After conducting a meta-analysis of a number of other studies on the potential for humanity increasing their brainpower, they’ve come to one significant conclusion. In order for people’s brains to evolve much beyond where they’re at now they would need to make some fairly serious genetic sacrifices. Many individuals with advanced cognitive abilities, “savants, people with photographic memories, and even genetically segregated populations of individuals with above average IQ”, they are also unusually susceptible to neural disorders like autism and synesthesia.

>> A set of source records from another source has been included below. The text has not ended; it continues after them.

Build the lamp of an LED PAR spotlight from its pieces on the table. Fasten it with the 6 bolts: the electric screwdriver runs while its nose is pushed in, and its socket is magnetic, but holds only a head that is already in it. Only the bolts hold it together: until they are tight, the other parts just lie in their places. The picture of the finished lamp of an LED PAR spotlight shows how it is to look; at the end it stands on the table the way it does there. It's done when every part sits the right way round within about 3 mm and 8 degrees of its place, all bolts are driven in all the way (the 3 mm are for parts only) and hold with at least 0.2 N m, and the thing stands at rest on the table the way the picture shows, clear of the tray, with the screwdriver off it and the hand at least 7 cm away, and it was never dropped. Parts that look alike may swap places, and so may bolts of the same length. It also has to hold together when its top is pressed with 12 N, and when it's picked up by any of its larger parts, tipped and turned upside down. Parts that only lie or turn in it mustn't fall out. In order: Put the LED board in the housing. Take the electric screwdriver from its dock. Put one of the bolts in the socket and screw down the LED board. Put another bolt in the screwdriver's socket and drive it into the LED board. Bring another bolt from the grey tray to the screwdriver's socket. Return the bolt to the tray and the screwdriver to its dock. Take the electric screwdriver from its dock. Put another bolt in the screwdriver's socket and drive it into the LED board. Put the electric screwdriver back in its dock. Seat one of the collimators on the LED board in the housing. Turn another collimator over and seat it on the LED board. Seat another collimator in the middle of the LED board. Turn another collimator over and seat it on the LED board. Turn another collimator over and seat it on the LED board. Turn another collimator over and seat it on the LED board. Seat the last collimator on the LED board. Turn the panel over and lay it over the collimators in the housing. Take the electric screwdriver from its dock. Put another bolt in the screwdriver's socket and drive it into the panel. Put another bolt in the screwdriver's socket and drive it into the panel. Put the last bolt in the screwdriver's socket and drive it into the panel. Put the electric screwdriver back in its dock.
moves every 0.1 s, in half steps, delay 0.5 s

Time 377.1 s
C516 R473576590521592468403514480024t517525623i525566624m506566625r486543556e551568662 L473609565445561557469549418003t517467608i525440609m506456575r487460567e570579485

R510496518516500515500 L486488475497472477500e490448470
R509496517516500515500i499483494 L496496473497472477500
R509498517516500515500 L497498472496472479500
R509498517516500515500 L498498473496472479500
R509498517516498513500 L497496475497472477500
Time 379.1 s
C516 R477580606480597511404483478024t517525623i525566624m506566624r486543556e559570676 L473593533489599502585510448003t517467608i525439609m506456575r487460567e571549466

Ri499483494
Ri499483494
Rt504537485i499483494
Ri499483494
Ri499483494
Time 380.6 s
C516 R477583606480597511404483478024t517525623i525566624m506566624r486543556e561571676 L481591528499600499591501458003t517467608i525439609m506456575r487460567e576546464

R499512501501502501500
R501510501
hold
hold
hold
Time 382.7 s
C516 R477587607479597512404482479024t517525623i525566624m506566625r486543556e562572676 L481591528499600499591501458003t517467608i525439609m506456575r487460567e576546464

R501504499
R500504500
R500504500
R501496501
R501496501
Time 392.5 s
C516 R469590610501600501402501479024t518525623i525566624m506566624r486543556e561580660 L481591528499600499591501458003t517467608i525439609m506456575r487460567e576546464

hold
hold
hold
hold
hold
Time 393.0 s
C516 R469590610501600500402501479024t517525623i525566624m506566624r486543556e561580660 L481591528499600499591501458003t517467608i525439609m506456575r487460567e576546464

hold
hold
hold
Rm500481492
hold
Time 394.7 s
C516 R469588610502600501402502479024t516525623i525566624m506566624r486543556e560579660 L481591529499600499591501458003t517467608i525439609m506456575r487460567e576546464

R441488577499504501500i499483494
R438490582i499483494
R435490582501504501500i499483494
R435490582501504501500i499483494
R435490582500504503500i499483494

The authors explain our having achieved our peak mental fitness like a person focusing on the road while driving at night. Although it’s necessary to pay attention to the road, ever changing turns and conditions, it’s possible to over-focus and not notice the deer on the shoulder or the driver in your blind spot. By enhancing our mental abilities much beyond where they’re at now there will be significant trade offs for the higher function. Evolutionarily speaking, it makes sense that our mental capacities will have reached a kind of pinnacle for the moment. We’ve evolved the complexity of our cognitive processes to the point where, on average, our species is capable of some pretty impossible seeming mental tasks and innovations. However, our species is no longer threatened by a rival species, and natural selection has effectively stalled for us. This is largely due to our present mental capacity, and the luxuries and security that our minds have created for our species. As a result we’ve reached a point at which, were our brains to improve incrementally again, the genetic payoff would not be a “natural selection”.

That doesn’t mean that in the distant future there may not be some further genetic adaptation that prompts further mental evolution. However, for our species, for right now, we’re about as smart as we’re going to get. Even so, in my opinion there are still some people that are too smart for their own good.